算定には多施設からの処方箋応需が求められます
「在宅医療」に関する処方箋は、受付回数の計算から除外されるため、在宅医療の促進は調剤基本料を上げる事にも繋がります。
4.健康サポート薬局は今後期待
以前より推奨されている「健康サポート薬局」は、現在の診療報酬では評価が行われておらず、収益に直接つながることはありません。しかし、次回以降の改定により何らかの加算が付く可能性があると考えられる。
・どんな薬剤師が求められているのか、重宝される薬剤師
薬局が生き残るためには上記にあげたように加算の算定をしていかなくてはならない。算定の要件に必要な資格もあり、その資格を取得していれば重宝されると考えられる。
専門認定薬剤師は病院薬剤師の取得が多いイメージだが、薬剤師の半数以上を占める薬局薬剤師も資格を積極的に取得していく必要がある。

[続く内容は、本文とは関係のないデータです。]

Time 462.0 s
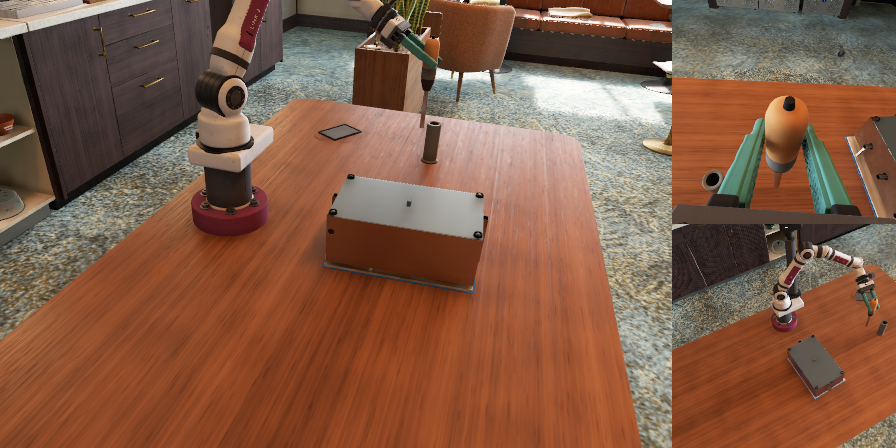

例えば、診療報酬改定の内容に沿えば、高度薬学管理加算では外来がん治療認定薬剤師、糖尿病患者の状況確認等の評価では糖尿病薬物療法認定薬剤師、地域支援体制加算では研修認定薬剤師・地域薬学ケア専門薬剤師等の様々な資格があります。
資格で悩んでいるなら、診療報酬改定の内容に沿って考えてみるのも一つの手です。
【現役病院薬剤師が新卒・薬学生に伝えたいこと~資格編(専門認定薬剤師など)~】
・まとめ
具体的には、在宅医療やかかりつけ業務などに積極的な薬局では、「地域支援体制加算」、「かかりつけ薬剤師指導料」等の評価を受けやすいことから増収増益傾向だと考えられます。門前薬局では、これらの評価を受けられないことに加えて、調剤基本料や調剤料(内服薬)の見直しにより、減収減益の影響を受けやすいと言えます。
これが薬局数が半数程度に淘汰されてしまうかもという話しが挙がる一因と考えられます。
日本は診療報酬という公定価格制度を取り入れているので、国の方針に沿った取り組みが求められます。
薬剤師数も毎年大幅に増加している中、薬局数の減少が予想され需要を上回ってしまう不安も多いですが、薬剤師としての能力を底上げすれば職能も広がる結果になるというポジティブに私は受け止めています。
診療報酬改定や経済財政運営と改革の基本方針の内容から、どのような医療が求められているのか等を読み取ることもできます。一人一人の薬剤師が自分なりに考えていく必要があると思います。